Apenas un par de días después de que unos 200 residentes celebraron la inauguración de la ampliación del salón de baile con una “fiesta de hamburguesas” en marzo, el gobernador emitió una orden de permanencia en casa.

“Pasamos de los abrazos, las felicitaciones y la emoción a decir: ‘¿Cómo que hay un candado en la cancha de pickleball y no puedo entrar a la piscina ni a la sala de ejercicios?’”, recordó Pat Tuckwell, ejecutiva de salud jubilada de Madison, Wisconsin y presidenta de la junta directiva.

Todas las actividades, desde los clubes de cartas hasta el de tallado en madera y el de confección de colchas, se suspendieron.

En la página de Facebook donde la gente publica quejas de Country Roads (llamada en inglés Country Roads Rants and Rages), hubo discusiones entre los residentes que creían que el virus era un engaño y los que no. “La mitad del parque estaba en negación”, dijo Timothy Getz, que estaba entre los que “luchaban por la ciencia”.

Para cuando se levantaron las restricciones a mediados de mayo, la mayoría de los migrantes habían regresado a sus ciudades de origen para pasar el verano.

De vuelta en octubre, se encontraron con la reapertura de las instalaciones recreativas, pero bajo ciertas reglas. Se limitó el número de personas permitidas en las piscinas y el gimnasio. Los clubes de cartas seguían prohibidos.

Ese mes se comunicaron a la junta los tres primeros casos del virus. En noviembre, la comunidad tuvo su primera víctima mortal.

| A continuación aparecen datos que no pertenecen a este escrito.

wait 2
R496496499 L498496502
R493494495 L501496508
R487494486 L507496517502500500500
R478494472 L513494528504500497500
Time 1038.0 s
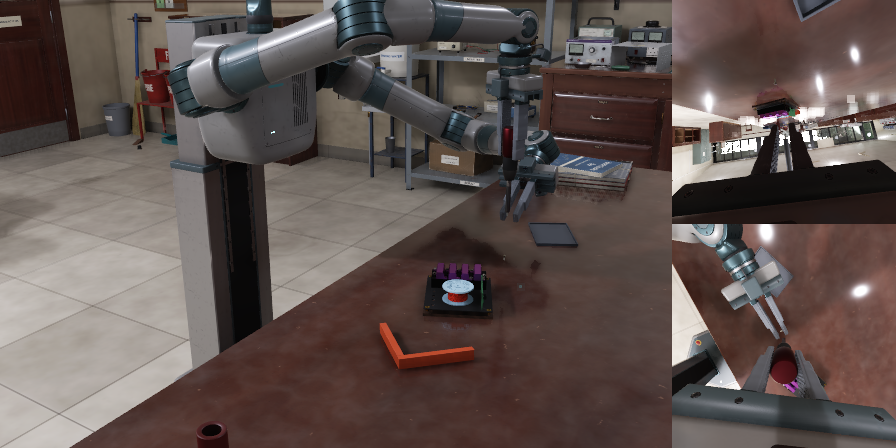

A principios de enero se colocó un cartel en el exterior del gimnasio. Las instalaciones se cerraron para una profunda desinfección después de que alguien se negara a usar una mascarilla.

“Felicitaciones al tipo que no quiso llevar su mascarilla”, declaró un residente en Facebook.

Hasta el 8 de enero, se conocían 55 casos y tres muertes en la comunidad, pero Tuckwell dijo que la cifra real probablemente era mucho más elevada, dado que esos solo fueron los casos autodeclarados.

Kristi Getz se horrorizó hace poco cuando vio a ocho personas jugando a las cartas en una casa cercana y ninguna de ellas llevaba mascarilla. Su marido no le permitió confrontarlas.

“No entiendo por qué lo hacen cuando Yuma es un foco de contagio”, dijo.

En San Francisco de Asís, los feligreses rezan, pero las oraciones no han mantenido a raya el virus.

Armida López, una de las feligresas, dijo que había perdido la cuenta de los miembros de su familia que han sido afectados.

“Parece que todos los días muere gente de mi familia. Un primo hermano, un primo segundo, un tío, un cuñado…”, dice con la voz entrecortada. “Ahora mismo, es como, ¿quién va a ser el próximo en morir?”.